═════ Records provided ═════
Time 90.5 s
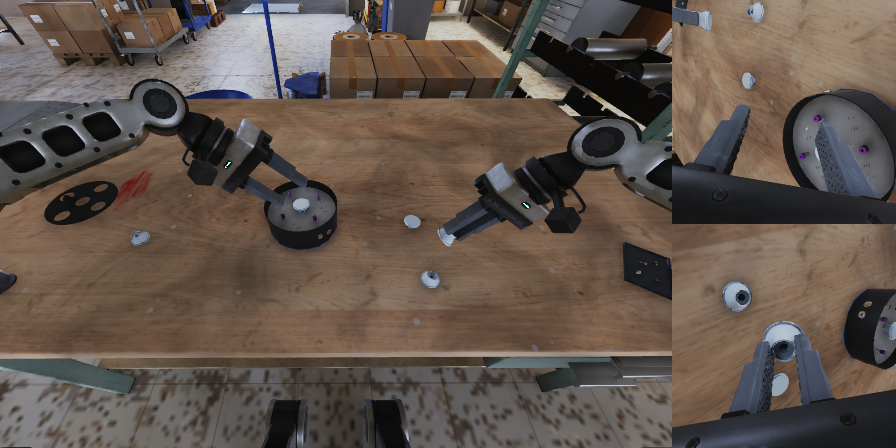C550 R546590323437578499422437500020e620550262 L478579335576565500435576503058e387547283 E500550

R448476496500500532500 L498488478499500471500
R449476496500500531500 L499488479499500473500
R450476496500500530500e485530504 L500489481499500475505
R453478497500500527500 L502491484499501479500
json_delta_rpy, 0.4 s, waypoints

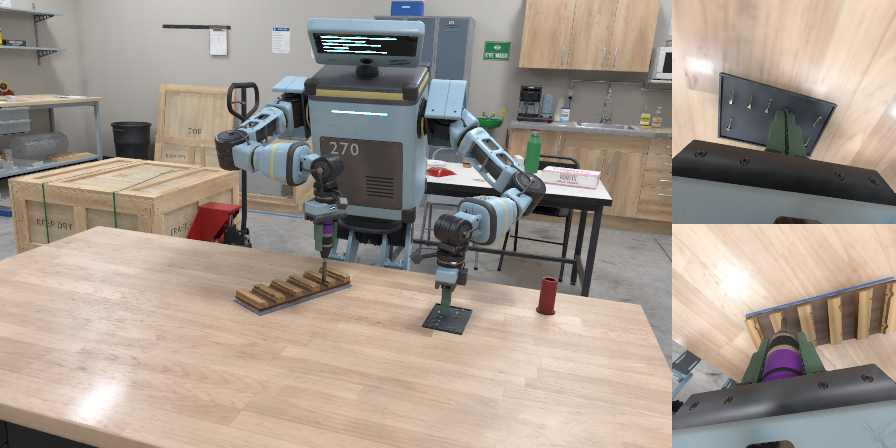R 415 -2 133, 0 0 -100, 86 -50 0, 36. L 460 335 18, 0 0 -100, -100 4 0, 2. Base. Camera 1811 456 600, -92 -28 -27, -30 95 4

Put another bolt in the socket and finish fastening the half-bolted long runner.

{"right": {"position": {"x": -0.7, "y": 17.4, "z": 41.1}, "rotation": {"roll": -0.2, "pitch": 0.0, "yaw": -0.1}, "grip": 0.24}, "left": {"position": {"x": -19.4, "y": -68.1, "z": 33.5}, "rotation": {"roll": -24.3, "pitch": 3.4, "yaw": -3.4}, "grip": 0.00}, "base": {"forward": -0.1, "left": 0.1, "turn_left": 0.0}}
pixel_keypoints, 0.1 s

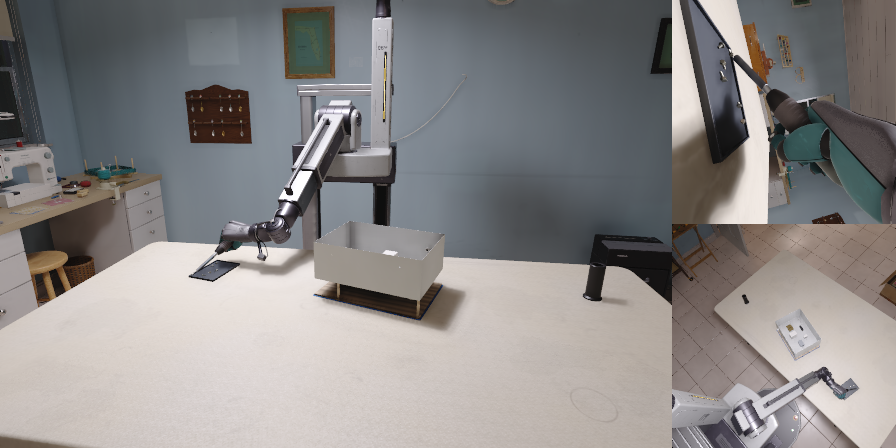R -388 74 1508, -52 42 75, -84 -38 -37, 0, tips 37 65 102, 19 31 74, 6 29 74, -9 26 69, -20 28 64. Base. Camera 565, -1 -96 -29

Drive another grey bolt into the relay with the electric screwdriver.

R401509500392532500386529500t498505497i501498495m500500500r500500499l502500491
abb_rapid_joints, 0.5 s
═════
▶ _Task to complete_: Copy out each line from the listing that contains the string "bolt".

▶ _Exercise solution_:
Put another bolt in the socket and finish fastening the half-bolted long runner.
Drive another grey bolt into the relay with the electric screwdriver.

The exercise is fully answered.